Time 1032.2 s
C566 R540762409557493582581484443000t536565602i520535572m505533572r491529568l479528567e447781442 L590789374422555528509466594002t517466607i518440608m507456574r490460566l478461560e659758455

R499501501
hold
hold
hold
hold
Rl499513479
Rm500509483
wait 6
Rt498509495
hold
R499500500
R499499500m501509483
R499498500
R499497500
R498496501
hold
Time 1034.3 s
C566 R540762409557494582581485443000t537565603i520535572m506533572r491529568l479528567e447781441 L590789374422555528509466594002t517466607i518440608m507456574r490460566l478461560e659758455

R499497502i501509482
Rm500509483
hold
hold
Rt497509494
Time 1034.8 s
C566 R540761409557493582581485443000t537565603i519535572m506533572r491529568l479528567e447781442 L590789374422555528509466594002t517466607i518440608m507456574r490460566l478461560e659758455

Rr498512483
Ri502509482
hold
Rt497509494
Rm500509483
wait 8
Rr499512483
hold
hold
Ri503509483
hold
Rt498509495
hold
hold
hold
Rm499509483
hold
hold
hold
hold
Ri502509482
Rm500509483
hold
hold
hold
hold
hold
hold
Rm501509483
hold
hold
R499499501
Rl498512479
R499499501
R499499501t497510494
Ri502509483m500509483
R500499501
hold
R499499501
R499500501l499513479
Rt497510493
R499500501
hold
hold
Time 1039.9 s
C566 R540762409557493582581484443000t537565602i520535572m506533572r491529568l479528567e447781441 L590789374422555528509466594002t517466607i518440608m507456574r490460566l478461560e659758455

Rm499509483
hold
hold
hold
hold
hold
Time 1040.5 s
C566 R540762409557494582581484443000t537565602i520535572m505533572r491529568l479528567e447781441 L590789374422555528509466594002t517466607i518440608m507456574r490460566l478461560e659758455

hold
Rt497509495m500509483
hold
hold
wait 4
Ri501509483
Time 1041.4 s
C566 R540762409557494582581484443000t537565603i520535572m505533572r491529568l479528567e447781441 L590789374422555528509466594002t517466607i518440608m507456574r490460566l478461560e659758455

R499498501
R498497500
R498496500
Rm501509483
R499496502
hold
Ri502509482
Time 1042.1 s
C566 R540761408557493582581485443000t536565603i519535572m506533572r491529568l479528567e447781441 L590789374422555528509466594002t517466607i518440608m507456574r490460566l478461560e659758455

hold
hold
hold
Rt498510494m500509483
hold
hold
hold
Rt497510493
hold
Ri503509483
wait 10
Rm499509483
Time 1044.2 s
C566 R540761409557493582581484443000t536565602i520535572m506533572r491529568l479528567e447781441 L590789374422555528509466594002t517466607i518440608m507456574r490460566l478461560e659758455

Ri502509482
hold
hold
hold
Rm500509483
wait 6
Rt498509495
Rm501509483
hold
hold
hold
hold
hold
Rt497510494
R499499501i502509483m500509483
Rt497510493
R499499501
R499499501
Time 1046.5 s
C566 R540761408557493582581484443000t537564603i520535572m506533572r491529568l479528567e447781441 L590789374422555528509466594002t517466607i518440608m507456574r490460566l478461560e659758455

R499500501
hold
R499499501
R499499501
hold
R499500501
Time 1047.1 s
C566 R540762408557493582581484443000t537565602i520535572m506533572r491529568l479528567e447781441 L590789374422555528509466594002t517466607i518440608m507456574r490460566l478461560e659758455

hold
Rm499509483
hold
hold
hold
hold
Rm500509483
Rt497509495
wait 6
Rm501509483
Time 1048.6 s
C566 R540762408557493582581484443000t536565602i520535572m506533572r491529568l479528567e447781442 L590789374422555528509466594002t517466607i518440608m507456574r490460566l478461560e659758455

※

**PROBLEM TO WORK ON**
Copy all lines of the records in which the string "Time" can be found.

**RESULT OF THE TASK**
Time 1032.2 s
Time 1034.3 s
Time 1034.8 s
Time 1039.9 s
Time 1040.5 s
Time 1041.4 s
Time 1042.1 s
Time 1044.2 s
Time 1046.5 s
Time 1047.1 s
Time 1048.6 s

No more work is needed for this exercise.